ARTISANAL AND SMALL−SCALE MINING IN WASSA AMENFI EAST DISTRICT, A RESEARCH PROJECT TOPIC ON PUBLIC ADMINISTRATION
Artisanal and small-scale mining in Ghana has been in existence as far back as pre-colonial era. The industry which is mostly controlled by Ghanaians is highly unregulated pre 1987 (Hilson, 2001). However, because of dwindling state of the economy, the government under the auspices of the German NGO; Deutsche Gesellschaft für Technische Zusammenarbeit (GTZ) and the World Bank, decided to legalize small-scale mining as part of Economic Recovery Policies (ERP), allowing individuals to mine minerals in both mechanized and un-mechanized manner. Several laws were enacted to strengthen this policy. Despite the laws, illegal mining has been going on unabated in the country causing several environmental destructions.

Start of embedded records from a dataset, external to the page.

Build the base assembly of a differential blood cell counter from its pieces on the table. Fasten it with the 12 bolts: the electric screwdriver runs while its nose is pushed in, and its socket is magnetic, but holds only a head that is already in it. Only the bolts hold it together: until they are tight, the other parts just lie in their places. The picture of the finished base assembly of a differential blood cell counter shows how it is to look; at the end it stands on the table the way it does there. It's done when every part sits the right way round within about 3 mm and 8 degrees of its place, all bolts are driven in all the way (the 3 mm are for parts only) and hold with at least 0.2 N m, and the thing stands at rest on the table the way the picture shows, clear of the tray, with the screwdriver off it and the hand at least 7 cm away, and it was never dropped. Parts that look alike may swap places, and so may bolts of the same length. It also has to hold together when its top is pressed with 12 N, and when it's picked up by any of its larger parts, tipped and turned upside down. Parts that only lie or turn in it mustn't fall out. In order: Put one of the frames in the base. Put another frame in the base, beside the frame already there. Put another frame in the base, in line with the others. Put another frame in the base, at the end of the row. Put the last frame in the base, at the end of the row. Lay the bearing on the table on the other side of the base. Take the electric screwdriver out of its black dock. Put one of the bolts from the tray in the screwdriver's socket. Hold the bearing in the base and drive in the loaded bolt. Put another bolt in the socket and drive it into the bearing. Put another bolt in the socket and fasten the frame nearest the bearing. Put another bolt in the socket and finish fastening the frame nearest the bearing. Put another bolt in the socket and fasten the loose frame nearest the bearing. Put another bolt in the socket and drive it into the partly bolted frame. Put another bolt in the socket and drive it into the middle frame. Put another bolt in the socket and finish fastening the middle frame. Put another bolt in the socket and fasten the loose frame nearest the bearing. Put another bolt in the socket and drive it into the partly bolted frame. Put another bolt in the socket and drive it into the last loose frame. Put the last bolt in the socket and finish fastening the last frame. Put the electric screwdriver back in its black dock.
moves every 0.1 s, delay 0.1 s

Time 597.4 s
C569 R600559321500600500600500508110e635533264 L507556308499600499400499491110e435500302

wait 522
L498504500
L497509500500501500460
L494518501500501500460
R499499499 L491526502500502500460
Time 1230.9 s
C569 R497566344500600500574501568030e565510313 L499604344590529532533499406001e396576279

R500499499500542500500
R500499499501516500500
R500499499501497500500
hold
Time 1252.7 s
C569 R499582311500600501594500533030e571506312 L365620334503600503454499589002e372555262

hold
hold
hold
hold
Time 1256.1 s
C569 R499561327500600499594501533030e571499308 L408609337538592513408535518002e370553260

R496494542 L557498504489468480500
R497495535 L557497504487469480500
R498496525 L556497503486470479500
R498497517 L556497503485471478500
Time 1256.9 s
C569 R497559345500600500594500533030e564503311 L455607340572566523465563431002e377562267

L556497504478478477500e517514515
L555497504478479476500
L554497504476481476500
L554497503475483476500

This study was carried out using Wassa Amenfi East district as a case study to determine (1) the impact(s) of legalizing small-scale mining in the country using the three principles (pillars) of sustainable development (economy, social and environmental) as indicators. (2) The perception and preference of the local population between exploitation of minerals for economic growth and conservation of natural environment.
It was discovered that small scale mining has had an insignificant impact on the district/individuals economy while the district have suffered various degrees of environmental degradation, water pollution, deforestation, heavy metal contamination, loss of farm land, etc.
Ghana is richly endowed with mineral resources such as gold, diamonds, manganese, bauxite, clays, kaolin, mica, columbite-tantalite, feldspar, chrome, silica sand, quartz, salt etc, (Draft National Mining Policy of Ghana, 2010). Artisanal and small-scale mining in Ghana has been in existence as far back as pre-colonial era (Hilson, 2001). Citizens from different communities (including Wassa Amenfi East) engaged in this activity as a means of supporting themselves as well as to make provisions for their family needs (Awumbila & Tsikata, 2007). However, artisanal and small-scale mining which is locally called “galamsey” were said to be illegal in the country, and those who engage in it do it secretly or out of desperation for survival.
But recently (1987), Ghana government under the auspices of the German NGO Deutsche Gesellschaft für Technische Zusammenarbeit (GTZ) and the World Bank, decided to legalize small-scale mining as part of Economic Recovery Policies (ERP), allowing individuals to mine minerals in both mechanized and un-mechanized manner, (Draft National Mining Policy of Ghana, 2010).